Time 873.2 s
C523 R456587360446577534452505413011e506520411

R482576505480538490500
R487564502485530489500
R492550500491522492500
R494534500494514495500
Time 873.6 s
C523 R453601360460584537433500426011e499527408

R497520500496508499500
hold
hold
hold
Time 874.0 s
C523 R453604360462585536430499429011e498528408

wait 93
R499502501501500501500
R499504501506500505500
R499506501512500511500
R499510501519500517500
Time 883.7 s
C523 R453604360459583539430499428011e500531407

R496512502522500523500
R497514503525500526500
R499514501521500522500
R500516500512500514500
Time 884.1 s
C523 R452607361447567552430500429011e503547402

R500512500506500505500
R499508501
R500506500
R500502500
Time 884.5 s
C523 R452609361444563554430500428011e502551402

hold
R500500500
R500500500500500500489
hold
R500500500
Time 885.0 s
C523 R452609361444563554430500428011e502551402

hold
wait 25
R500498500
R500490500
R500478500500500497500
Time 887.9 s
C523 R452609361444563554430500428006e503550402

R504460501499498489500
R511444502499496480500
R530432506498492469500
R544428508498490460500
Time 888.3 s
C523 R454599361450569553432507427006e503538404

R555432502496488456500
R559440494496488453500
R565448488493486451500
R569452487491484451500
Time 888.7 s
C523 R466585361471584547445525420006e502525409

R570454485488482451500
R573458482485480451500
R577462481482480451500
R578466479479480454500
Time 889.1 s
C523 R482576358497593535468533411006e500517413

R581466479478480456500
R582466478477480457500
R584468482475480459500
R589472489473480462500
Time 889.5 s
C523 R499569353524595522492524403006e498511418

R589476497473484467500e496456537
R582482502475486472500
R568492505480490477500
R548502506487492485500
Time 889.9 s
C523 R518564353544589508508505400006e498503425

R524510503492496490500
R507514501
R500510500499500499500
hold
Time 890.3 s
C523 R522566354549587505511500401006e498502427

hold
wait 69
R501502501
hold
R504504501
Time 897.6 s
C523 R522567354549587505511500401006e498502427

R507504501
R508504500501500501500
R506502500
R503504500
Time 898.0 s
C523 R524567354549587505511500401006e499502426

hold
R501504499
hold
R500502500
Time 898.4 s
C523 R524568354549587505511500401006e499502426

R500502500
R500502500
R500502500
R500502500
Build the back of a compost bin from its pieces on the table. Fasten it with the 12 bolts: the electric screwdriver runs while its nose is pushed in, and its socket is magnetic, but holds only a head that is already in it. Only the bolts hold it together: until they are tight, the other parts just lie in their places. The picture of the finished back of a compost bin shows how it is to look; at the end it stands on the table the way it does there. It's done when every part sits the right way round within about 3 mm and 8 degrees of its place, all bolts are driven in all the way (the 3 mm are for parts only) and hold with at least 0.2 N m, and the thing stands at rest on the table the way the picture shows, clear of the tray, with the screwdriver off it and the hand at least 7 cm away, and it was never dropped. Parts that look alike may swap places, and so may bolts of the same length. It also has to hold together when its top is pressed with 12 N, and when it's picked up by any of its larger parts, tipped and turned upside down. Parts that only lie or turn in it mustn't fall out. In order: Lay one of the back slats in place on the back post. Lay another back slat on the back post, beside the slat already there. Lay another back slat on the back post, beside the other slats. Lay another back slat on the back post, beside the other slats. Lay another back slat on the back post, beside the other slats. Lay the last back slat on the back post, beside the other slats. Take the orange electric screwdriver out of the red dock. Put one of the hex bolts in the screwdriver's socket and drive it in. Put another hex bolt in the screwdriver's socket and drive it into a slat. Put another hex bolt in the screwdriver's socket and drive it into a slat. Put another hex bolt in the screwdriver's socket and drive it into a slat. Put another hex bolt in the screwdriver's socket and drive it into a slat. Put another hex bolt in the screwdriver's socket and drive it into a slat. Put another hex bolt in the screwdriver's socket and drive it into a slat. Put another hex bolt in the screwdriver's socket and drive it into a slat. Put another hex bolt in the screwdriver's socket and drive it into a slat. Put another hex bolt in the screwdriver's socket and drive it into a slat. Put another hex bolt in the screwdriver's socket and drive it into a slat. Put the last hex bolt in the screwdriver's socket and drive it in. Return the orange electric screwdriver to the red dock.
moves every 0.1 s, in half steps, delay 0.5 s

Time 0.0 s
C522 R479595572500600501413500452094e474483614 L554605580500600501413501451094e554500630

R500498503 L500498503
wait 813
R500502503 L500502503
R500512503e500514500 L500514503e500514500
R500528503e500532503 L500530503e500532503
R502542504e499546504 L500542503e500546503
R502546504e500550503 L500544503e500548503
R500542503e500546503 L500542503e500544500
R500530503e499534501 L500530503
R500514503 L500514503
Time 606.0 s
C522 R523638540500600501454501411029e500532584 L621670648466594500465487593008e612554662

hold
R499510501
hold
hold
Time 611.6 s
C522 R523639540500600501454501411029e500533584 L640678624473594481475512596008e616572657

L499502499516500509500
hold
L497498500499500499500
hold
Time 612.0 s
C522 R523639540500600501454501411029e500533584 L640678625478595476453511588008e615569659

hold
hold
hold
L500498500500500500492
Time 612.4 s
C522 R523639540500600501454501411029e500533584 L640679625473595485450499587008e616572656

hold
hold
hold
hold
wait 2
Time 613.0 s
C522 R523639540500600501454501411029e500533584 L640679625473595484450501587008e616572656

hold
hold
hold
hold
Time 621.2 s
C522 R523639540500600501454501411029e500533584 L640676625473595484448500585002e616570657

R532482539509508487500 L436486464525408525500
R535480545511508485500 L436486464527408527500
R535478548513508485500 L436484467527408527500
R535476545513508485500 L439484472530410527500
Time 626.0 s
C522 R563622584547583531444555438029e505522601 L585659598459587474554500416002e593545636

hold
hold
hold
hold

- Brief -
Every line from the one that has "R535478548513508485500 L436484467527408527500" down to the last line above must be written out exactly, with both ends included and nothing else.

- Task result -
R535478548513508485500 L436484467527408527500
R535476545513508485500 L439484472530410527500
Time 626.0 s
C522 R563622584547583531444555438029e505522601 L585659598459587474554500416002e593545636

hold
hold
hold
hold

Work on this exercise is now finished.